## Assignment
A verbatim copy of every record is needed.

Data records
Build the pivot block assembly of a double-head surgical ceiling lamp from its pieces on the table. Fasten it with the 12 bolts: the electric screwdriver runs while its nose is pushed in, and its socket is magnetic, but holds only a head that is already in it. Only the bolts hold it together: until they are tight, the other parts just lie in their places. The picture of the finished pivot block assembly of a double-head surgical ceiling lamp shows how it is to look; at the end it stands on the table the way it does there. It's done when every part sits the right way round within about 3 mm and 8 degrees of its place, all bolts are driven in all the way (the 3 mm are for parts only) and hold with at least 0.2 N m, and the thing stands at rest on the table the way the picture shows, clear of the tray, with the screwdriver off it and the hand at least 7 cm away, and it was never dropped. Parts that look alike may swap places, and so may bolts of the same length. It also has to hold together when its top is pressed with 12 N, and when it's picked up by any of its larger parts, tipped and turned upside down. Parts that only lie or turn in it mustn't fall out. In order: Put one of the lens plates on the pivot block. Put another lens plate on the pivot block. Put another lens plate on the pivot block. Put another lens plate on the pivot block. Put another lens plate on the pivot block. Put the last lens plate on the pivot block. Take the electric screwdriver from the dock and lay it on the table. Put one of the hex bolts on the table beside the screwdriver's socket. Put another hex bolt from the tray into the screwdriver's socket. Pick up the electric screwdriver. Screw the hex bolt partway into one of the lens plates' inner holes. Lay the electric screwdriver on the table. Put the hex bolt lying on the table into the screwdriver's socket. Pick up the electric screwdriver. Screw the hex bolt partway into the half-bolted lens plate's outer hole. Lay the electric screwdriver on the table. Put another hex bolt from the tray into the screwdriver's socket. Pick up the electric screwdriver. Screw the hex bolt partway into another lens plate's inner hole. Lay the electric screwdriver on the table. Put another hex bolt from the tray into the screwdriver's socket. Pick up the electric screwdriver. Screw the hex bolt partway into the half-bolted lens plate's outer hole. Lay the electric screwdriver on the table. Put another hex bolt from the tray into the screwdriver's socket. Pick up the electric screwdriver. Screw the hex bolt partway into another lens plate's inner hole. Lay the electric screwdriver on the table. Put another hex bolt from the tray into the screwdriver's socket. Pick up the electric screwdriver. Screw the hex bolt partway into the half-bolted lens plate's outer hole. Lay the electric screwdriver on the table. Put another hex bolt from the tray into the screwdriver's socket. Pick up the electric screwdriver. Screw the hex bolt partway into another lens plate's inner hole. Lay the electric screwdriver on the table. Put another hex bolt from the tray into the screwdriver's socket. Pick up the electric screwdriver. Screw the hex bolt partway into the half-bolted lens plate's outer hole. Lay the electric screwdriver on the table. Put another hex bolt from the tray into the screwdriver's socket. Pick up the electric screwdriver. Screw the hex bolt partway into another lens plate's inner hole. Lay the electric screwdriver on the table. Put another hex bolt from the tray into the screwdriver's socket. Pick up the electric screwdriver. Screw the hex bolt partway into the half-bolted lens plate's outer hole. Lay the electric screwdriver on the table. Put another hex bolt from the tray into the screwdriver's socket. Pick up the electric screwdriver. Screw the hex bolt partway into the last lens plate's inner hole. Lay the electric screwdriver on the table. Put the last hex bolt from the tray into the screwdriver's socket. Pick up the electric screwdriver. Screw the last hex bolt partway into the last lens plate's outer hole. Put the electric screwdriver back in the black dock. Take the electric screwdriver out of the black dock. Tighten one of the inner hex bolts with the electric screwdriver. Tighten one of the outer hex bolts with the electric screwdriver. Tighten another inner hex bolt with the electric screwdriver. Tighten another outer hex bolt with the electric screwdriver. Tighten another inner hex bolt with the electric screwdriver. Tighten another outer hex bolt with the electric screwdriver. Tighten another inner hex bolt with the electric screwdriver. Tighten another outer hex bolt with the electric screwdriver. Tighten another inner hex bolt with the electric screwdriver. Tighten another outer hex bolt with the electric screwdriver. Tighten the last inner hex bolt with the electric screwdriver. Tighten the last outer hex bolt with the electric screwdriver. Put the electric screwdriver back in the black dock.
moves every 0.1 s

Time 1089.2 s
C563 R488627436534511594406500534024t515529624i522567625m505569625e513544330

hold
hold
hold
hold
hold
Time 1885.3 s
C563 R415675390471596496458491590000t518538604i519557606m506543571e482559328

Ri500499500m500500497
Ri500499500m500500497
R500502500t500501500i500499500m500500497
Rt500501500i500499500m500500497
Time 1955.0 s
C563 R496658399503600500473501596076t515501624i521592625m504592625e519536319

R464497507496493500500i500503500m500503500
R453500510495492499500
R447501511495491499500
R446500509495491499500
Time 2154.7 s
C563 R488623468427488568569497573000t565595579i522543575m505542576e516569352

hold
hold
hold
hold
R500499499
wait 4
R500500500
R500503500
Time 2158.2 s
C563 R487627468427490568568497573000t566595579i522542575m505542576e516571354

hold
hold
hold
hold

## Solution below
Build the pivot block assembly of a double-head surgical ceiling lamp from its pieces on the table. Fasten it with the 12 bolts: the electric screwdriver runs while its nose is pushed in, and its socket is magnetic, but holds only a head that is already in it. Only the bolts hold it together: until they are tight, the other parts just lie in their places. The picture of the finished pivot block assembly of a double-head surgical ceiling lamp shows how it is to look; at the end it stands on the table the way it does there. It's done when every part sits the right way round within about 3 mm and 8 degrees of its place, all bolts are driven in all the way (the 3 mm are for parts only) and hold with at least 0.2 N m, and the thing stands at rest on the table the way the picture shows, clear of the tray, with the screwdriver off it and the hand at least 7 cm away, and it was never dropped. Parts that look alike may swap places, and so may bolts of the same length. It also has to hold together when its top is pressed with 12 N, and when it's picked up by any of its larger parts, tipped and turned upside down. Parts that only lie or turn in it mustn't fall out. In order: Put one of the lens plates on the pivot block. Put another lens plate on the pivot block. Put another lens plate on the pivot block. Put another lens plate on the pivot block. Put another lens plate on the pivot block. Put the last lens plate on the pivot block. Take the electric screwdriver from the dock and lay it on the table. Put one of the hex bolts on the table beside the screwdriver's socket. Put another hex bolt from the tray into the screwdriver's socket. Pick up the electric screwdriver. Screw the hex bolt partway into one of the lens plates' inner holes. Lay the electric screwdriver on the table. Put the hex bolt lying on the table into the screwdriver's socket. Pick up the electric screwdriver. Screw the hex bolt partway into the half-bolted lens plate's outer hole. Lay the electric screwdriver on the table. Put another hex bolt from the tray into the screwdriver's socket. Pick up the electric screwdriver. Screw the hex bolt partway into another lens plate's inner hole. Lay the electric screwdriver on the table. Put another hex bolt from the tray into the screwdriver's socket. Pick up the electric screwdriver. Screw the hex bolt partway into the half-bolted lens plate's outer hole. Lay the electric screwdriver on the table. Put another hex bolt from the tray into the screwdriver's socket. Pick up the electric screwdriver. Screw the hex bolt partway into another lens plate's inner hole. Lay the electric screwdriver on the table. Put another hex bolt from the tray into the screwdriver's socket. Pick up the electric screwdriver. Screw the hex bolt partway into the half-bolted lens plate's outer hole. Lay the electric screwdriver on the table. Put another hex bolt from the tray into the screwdriver's socket. Pick up the electric screwdriver. Screw the hex bolt partway into another lens plate's inner hole. Lay the electric screwdriver on the table. Put another hex bolt from the tray into the screwdriver's socket. Pick up the electric screwdriver. Screw the hex bolt partway into the half-bolted lens plate's outer hole. Lay the electric screwdriver on the table. Put another hex bolt from the tray into the screwdriver's socket. Pick up the electric screwdriver. Screw the hex bolt partway into another lens plate's inner hole. Lay the electric screwdriver on the table. Put another hex bolt from the tray into the screwdriver's socket. Pick up the electric screwdriver. Screw the hex bolt partway into the half-bolted lens plate's outer hole. Lay the electric screwdriver on the table. Put another hex bolt from the tray into the screwdriver's socket. Pick up the electric screwdriver. Screw the hex bolt partway into the last lens plate's inner hole. Lay the electric screwdriver on the table. Put the last hex bolt from the tray into the screwdriver's socket. Pick up the electric screwdriver. Screw the last hex bolt partway into the last lens plate's outer hole. Put the electric screwdriver back in the black dock. Take the electric screwdriver out of the black dock. Tighten one of the inner hex bolts with the electric screwdriver. Tighten one of the outer hex bolts with the electric screwdriver. Tighten another inner hex bolt with the electric screwdriver. Tighten another outer hex bolt with the electric screwdriver. Tighten another inner hex bolt with the electric screwdriver. Tighten another outer hex bolt with the electric screwdriver. Tighten another inner hex bolt with the electric screwdriver. Tighten another outer hex bolt with the electric screwdriver. Tighten another inner hex bolt with the electric screwdriver. Tighten another outer hex bolt with the electric screwdriver. Tighten the last inner hex bolt with the electric screwdriver. Tighten the last outer hex bolt with the electric screwdriver. Put the electric screwdriver back in the black dock.
moves every 0.1 s

Time 1089.2 s
C563 R488627436534511594406500534024t515529624i522567625m505569625e513544330

hold
hold
hold
hold
hold
Time 1885.3 s
C563 R415675390471596496458491590000t518538604i519557606m506543571e482559328

Ri500499500m500500497
Ri500499500m500500497
R500502500t500501500i500499500m500500497
Rt500501500i500499500m500500497
Time 1955.0 s
C563 R496658399503600500473501596076t515501624i521592625m504592625e519536319

R464497507496493500500i500503500m500503500
R453500510495492499500
R447501511495491499500
R446500509495491499500
Time 2154.7 s
C563 R488623468427488568569497573000t565595579i522543575m505542576e516569352

hold
hold
hold
hold
R500499499
wait 4
R500500500
R500503500
Time 2158.2 s
C563 R487627468427490568568497573000t566595579i522542575m505542576e516571354

hold
hold
hold
hold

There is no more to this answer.